Re: Possible or not ?

Erick Erickson Fri, 05 Jun 2015 08:38:36 -0700

Picking up on Alessandro's point. While you can post all these docs
and commit at the end, unless you do a hard commit (
openSearcher=true or false doesn't matter), then if your server should
abnormally terminate for _any_ reason, all these docs will be
replayed on startup from the transaction log.
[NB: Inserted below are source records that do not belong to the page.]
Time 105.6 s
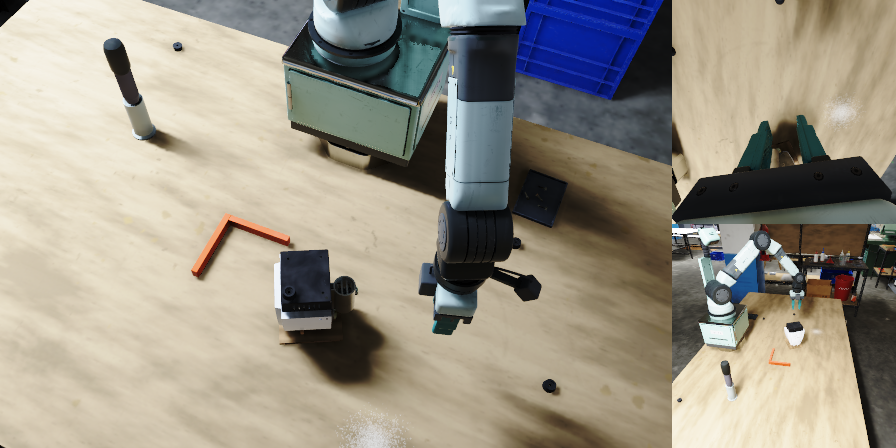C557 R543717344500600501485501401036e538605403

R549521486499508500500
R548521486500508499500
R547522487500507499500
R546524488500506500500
I'll also echo Alessandro's point that I don't see the advantage of this.
Personally I'd set my hard commit interval with openSearcher=false
to something like 60000 (60 seconds it's in milliseconds) and forget
about it. You're not imposing  much extra load on the system, you're
durably saving your progress, you're avoiding really, really, really
long restarts if your server should stop for some reason.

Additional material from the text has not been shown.